What is an SEO split test?
An SEO split test is where you make a change to your website on a subset of particular page template to see how those pages perform differently to the other half.
For example, you might change the title tags on 50% of your product pages and see how they perform compared to the other half.
This is different from a CRO split test, where you show users different versions of the SAME page.
Time for some quick definitions
- Variant - This is the set of pages with the change. In our example the altered title tag.
- Control - This is the set of pages where we made no change.
What do you need to use this tool
You’ll need to have run (or be running) an SEO split test (see ‘How does A/B testing for SEO work?’ in this post for help). You’ll need to have separated your pages into two groups, made a change to a percentage of them and then downloaded the total organic traffic to each of the two buckets.
(One way to do this with GA is sending a hit level custom dimension which contains “control” or “variant” and then measuring organic entrances, or you could also do this, by downloading the data for each of the individual pages and then matching them to your control and variant buckets.)
Specifically what you need is:
- Total organic entrances (or sessions) day by day for the sum of your control set of pages.
- Total organic entrances (or sessions) day by day for the sum of your variant set of pages.
For both of these groups, you’ll need 100 days of this data before the test begins, plus however many days your test has been running for.
So if your test has been running for 14 days, you would need 114 days data.
Why 100 days of historic data? In short, this is what allows the maths behind this to work correctly.
Want to see an example data set? Here’s one we’ve put together in a Google sheet. You can then enter this data in the tool.
How do you use it?
You enter the control and variant data into the boxes in the tool, choose the start date for your test and click run.

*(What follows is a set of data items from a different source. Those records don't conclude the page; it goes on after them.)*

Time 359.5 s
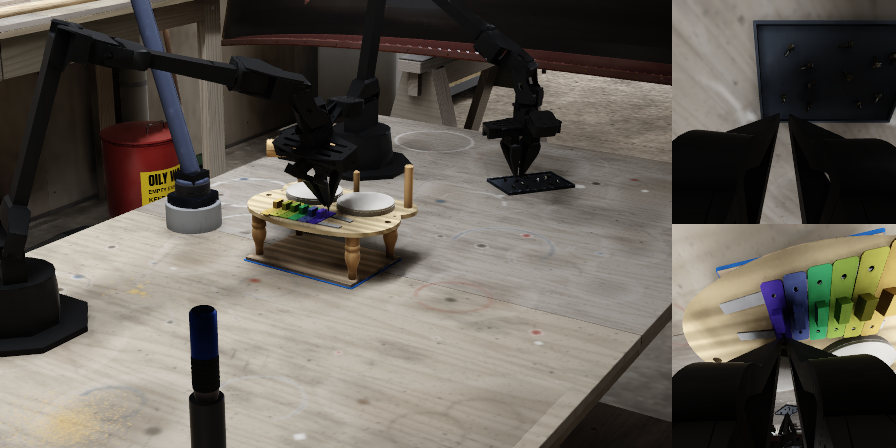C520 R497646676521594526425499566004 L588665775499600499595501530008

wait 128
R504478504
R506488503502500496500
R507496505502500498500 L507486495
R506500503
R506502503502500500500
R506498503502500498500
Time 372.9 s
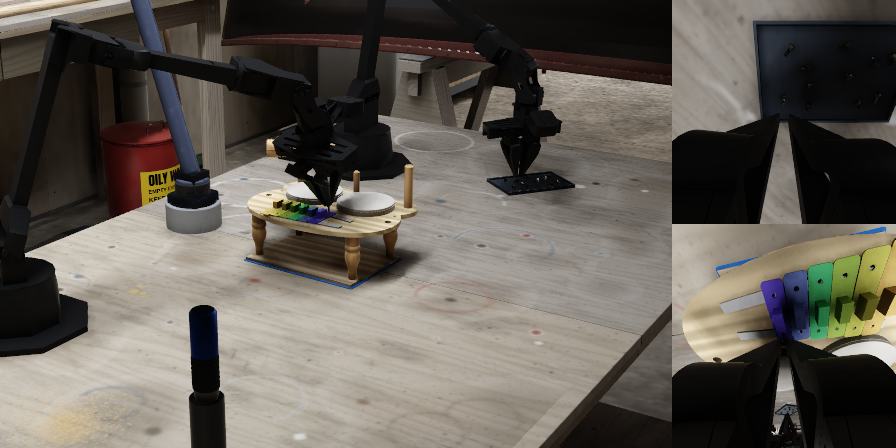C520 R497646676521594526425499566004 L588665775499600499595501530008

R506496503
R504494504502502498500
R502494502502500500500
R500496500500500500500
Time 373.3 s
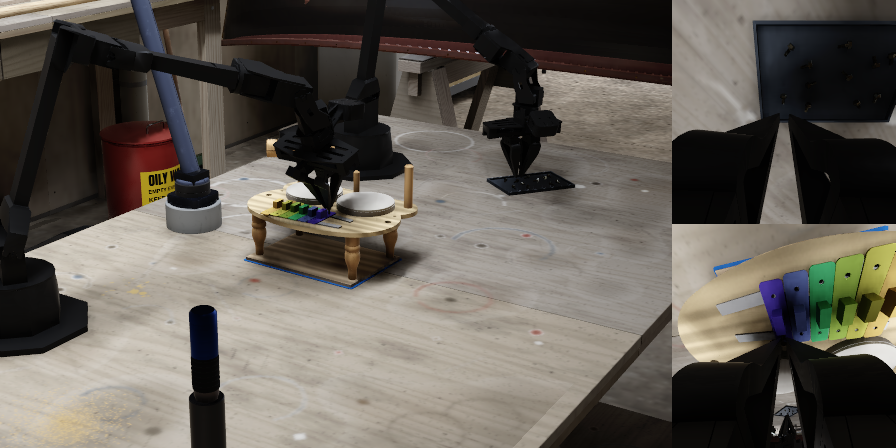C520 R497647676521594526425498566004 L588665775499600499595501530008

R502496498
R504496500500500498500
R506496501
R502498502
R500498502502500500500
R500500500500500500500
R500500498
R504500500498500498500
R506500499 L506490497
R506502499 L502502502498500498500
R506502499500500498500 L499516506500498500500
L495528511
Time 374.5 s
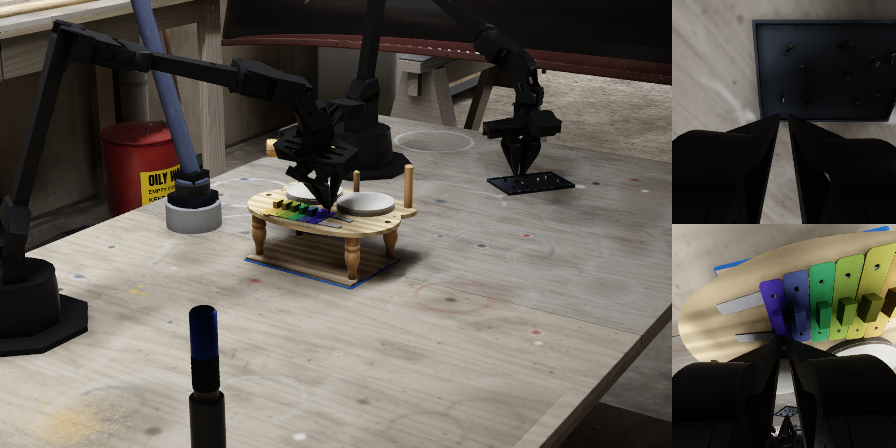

(The tool knows your test begins 100 days in, so the start date input is purely to set the axis correctly. )
The tool will then plot your variant against the control using the Causal impact model, the start date will be highlighted on the graph and you can see how they perform relative to each other.
If the red line is positive, your change was good. If the blue line is higher then your change was bad.
You can also download the data in a CSV to calculate how much better they perform.
How does this work?
We’re about to enter the wonderful world of maths, so brace yourselves.
This tool uses Google Causal Impact model (you can find the academic paper here, there isn’t much written on this if you’re not maths inclined although I think this post was better than some of the others).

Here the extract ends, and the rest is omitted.